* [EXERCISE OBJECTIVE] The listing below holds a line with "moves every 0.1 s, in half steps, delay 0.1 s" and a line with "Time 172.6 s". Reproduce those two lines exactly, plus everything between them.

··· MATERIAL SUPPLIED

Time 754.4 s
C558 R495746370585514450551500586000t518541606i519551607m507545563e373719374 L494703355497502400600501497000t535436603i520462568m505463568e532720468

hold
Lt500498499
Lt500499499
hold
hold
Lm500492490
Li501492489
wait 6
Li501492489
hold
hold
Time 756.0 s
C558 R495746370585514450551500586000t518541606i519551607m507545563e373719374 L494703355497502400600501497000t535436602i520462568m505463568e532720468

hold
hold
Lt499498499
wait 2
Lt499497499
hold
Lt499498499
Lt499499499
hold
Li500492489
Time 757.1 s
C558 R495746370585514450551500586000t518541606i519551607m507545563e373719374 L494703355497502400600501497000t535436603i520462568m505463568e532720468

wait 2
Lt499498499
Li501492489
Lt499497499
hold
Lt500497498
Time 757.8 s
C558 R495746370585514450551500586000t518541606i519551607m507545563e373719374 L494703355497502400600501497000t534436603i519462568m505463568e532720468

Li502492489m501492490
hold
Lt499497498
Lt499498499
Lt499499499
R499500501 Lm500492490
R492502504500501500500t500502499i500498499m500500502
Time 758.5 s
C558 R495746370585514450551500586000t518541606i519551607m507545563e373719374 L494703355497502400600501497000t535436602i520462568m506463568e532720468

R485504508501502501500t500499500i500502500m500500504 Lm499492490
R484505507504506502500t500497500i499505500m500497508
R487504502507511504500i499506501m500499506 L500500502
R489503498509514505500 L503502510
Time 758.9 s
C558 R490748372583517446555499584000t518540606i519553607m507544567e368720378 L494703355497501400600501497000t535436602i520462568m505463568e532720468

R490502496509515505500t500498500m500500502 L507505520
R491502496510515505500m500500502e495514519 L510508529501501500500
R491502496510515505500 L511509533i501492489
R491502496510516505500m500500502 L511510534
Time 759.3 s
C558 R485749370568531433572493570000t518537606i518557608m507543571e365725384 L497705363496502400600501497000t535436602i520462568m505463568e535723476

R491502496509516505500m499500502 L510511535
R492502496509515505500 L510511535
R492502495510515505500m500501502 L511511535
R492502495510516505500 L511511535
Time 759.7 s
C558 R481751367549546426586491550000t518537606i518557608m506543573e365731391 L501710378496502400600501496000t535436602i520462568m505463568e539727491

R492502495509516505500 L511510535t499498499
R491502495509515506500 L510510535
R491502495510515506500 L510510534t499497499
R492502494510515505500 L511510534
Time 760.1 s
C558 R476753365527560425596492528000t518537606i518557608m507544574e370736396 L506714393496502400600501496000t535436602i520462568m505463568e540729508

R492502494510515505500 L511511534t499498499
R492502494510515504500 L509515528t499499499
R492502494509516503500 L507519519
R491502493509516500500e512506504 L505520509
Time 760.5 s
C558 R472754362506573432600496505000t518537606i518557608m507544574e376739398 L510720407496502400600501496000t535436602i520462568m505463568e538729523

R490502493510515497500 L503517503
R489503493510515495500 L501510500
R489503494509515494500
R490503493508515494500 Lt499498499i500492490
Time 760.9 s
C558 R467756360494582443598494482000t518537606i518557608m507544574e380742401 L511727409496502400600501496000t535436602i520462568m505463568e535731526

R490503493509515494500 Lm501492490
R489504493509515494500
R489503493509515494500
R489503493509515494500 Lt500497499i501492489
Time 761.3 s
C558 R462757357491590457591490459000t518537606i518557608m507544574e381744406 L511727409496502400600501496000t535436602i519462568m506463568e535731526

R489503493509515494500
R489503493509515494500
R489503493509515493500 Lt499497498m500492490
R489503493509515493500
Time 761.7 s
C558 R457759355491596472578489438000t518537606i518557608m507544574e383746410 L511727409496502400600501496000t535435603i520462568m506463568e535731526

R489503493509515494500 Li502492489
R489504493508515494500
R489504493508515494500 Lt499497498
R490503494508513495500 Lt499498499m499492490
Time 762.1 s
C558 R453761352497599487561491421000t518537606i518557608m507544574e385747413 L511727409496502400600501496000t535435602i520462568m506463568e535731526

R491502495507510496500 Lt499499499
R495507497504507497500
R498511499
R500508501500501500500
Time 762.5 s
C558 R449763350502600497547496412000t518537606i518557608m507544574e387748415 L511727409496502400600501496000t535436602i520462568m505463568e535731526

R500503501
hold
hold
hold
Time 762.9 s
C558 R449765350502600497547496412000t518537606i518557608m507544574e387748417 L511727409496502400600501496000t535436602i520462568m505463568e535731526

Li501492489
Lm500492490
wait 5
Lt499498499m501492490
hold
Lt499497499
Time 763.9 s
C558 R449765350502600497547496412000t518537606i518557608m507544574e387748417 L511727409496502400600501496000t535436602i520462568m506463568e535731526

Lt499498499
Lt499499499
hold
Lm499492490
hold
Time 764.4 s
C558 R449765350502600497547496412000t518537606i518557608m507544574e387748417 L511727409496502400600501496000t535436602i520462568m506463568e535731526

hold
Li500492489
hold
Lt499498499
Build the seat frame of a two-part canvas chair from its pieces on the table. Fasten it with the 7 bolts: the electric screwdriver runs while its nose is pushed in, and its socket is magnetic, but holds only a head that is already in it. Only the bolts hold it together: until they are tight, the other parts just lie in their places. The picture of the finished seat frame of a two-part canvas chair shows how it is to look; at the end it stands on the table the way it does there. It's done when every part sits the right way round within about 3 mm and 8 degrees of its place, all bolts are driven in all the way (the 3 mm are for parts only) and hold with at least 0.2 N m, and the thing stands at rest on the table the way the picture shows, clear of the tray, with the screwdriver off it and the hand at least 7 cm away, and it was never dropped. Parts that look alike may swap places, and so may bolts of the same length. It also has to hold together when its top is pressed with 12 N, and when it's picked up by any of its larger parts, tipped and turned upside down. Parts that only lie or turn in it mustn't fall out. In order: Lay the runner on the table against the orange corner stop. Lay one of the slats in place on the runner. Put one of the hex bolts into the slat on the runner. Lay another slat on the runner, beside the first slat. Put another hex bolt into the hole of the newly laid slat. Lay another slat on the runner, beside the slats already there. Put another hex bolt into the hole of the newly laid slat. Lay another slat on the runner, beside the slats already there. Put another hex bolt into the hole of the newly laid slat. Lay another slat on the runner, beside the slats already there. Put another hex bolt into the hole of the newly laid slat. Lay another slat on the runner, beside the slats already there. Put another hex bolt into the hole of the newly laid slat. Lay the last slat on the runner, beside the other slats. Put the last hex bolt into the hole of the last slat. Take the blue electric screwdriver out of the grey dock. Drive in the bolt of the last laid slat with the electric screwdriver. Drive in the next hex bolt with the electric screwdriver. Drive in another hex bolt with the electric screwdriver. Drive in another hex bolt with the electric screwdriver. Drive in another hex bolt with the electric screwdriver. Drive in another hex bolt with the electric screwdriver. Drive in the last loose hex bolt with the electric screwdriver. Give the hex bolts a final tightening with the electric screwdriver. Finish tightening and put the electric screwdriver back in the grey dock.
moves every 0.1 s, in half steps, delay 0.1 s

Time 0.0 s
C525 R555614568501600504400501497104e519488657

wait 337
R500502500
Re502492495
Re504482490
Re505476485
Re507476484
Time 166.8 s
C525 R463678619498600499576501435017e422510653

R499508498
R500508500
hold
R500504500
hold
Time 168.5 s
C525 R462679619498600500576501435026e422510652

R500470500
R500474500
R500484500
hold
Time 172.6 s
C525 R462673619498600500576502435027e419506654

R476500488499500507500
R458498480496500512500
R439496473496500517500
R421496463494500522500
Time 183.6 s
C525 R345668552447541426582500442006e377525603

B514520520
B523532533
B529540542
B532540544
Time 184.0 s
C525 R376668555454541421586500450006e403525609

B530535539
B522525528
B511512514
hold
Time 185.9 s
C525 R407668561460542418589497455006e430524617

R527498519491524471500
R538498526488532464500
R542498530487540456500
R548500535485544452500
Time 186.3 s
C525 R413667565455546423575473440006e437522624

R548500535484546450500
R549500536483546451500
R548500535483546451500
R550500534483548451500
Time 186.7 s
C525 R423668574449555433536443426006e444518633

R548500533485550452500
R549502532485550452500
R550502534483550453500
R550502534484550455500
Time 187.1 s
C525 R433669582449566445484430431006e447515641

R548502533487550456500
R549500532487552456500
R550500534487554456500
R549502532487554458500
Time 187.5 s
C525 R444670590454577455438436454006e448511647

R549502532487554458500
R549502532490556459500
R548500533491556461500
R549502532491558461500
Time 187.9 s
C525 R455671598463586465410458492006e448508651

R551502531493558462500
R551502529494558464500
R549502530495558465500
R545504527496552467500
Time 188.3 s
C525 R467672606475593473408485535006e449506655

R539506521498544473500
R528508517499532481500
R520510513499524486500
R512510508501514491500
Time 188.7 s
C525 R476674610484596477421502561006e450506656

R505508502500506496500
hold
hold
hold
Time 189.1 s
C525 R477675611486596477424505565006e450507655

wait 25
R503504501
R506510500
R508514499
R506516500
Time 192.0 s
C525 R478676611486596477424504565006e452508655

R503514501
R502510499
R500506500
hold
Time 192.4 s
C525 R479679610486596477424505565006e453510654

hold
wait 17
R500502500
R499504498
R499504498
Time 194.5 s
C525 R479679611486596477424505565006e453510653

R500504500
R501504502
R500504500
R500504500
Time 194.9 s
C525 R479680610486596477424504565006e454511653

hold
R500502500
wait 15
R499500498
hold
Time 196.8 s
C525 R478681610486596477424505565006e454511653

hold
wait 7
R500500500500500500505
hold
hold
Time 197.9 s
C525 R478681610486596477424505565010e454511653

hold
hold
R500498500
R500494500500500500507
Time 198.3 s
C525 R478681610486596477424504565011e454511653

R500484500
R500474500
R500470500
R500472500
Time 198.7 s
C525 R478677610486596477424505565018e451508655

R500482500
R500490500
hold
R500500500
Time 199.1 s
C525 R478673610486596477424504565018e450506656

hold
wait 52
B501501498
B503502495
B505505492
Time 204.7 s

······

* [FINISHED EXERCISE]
moves every 0.1 s, in half steps, delay 0.1 s

Time 0.0 s
C525 R555614568501600504400501497104e519488657

wait 337
R500502500
Re502492495
Re504482490
Re505476485
Re507476484
Time 166.8 s
C525 R463678619498600499576501435017e422510653

R499508498
R500508500
hold
R500504500
hold
Time 168.5 s
C525 R462679619498600500576501435026e422510652

R500470500
R500474500
R500484500
hold
Time 172.6 s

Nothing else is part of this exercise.